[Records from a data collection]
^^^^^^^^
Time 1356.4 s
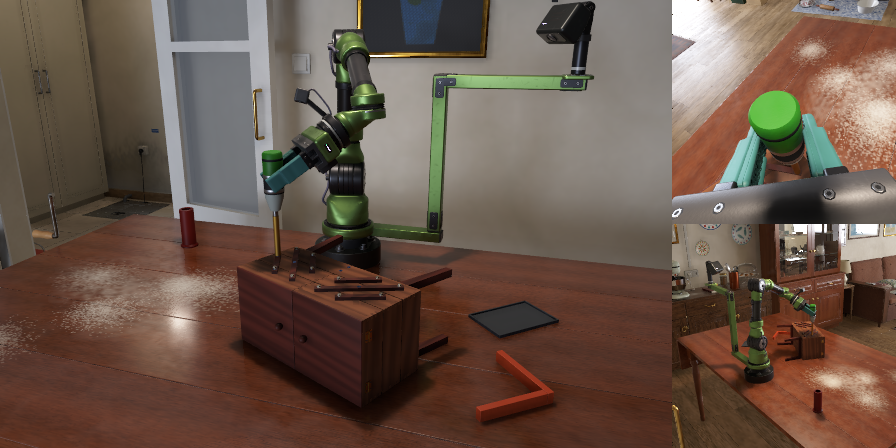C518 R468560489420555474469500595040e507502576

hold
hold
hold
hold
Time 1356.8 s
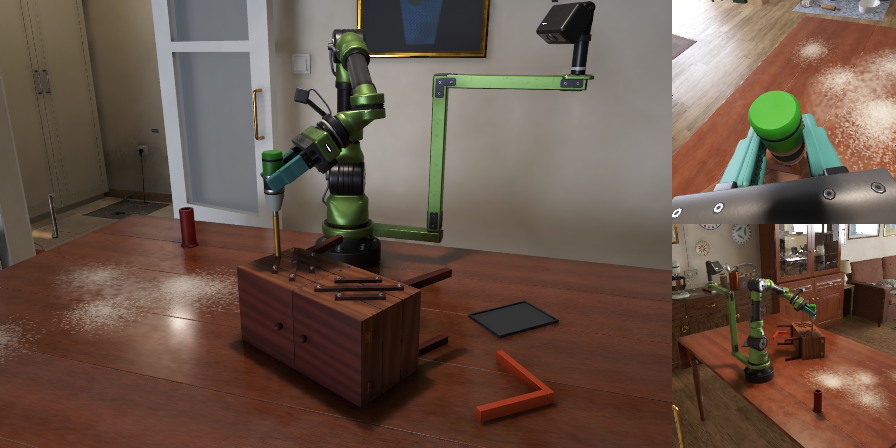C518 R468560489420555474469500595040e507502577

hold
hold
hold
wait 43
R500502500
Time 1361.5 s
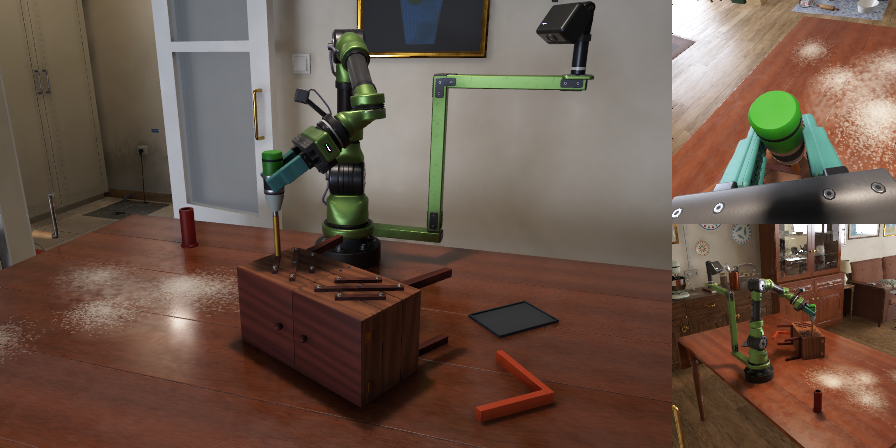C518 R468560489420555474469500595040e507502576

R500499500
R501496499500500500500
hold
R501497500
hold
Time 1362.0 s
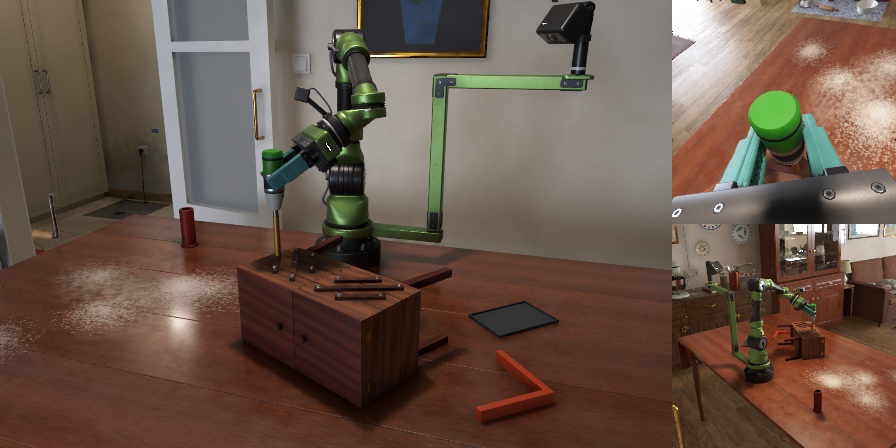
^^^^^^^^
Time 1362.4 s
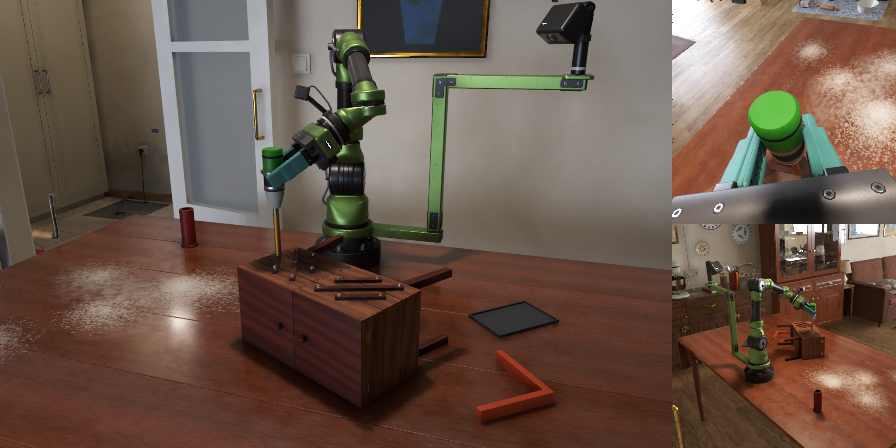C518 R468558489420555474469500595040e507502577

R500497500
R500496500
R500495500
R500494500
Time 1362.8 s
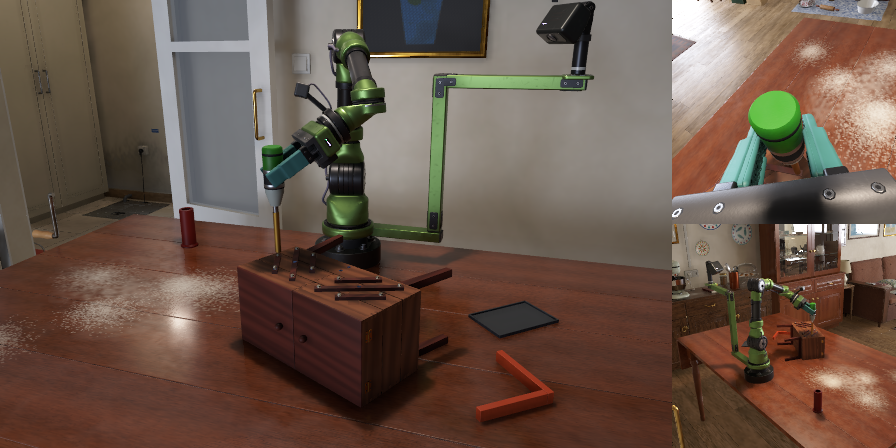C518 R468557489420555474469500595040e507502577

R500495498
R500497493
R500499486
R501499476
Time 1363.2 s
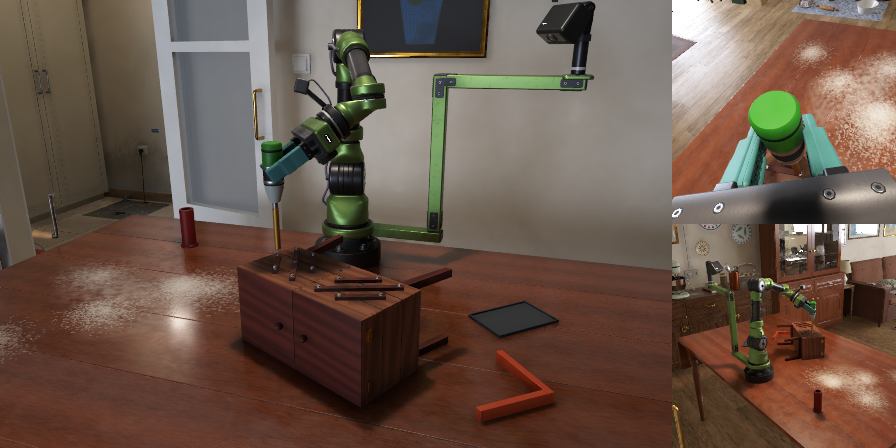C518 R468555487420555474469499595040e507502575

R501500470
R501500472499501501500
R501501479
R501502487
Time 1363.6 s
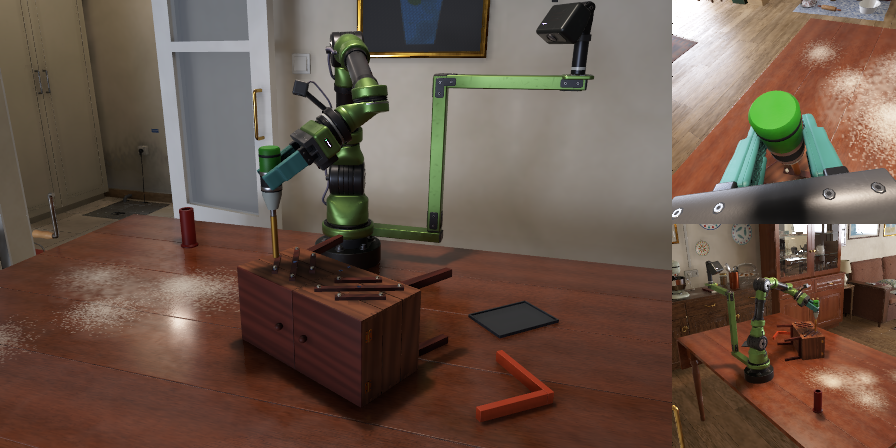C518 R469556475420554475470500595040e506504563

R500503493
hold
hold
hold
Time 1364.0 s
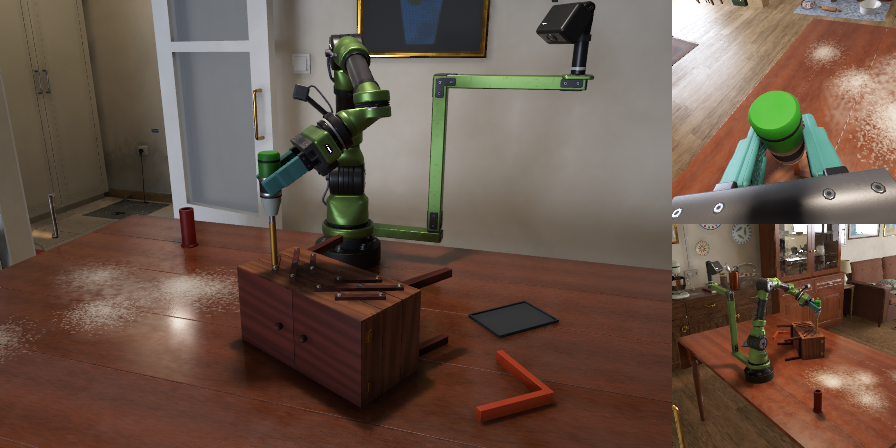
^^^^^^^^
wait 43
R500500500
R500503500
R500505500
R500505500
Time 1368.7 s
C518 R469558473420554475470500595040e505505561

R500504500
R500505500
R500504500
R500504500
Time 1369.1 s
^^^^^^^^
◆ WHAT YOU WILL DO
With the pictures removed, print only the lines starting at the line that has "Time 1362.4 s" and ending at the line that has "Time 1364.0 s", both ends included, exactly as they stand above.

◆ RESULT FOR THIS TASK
Time 1362.4 s
C518 R468558489420555474469500595040e507502577

R500497500
R500496500
R500495500
R500494500
Time 1362.8 s
C518 R468557489420555474469500595040e507502577

R500495498
R500497493
R500499486
R501499476
Time 1363.2 s
C518 R468555487420555474469499595040e507502575

R501500470
R501500472499501501500
R501501479
R501502487
Time 1363.6 s
C518 R469556475420554475470500595040e506504563

R500503493
hold
hold
hold
Time 1364.0 s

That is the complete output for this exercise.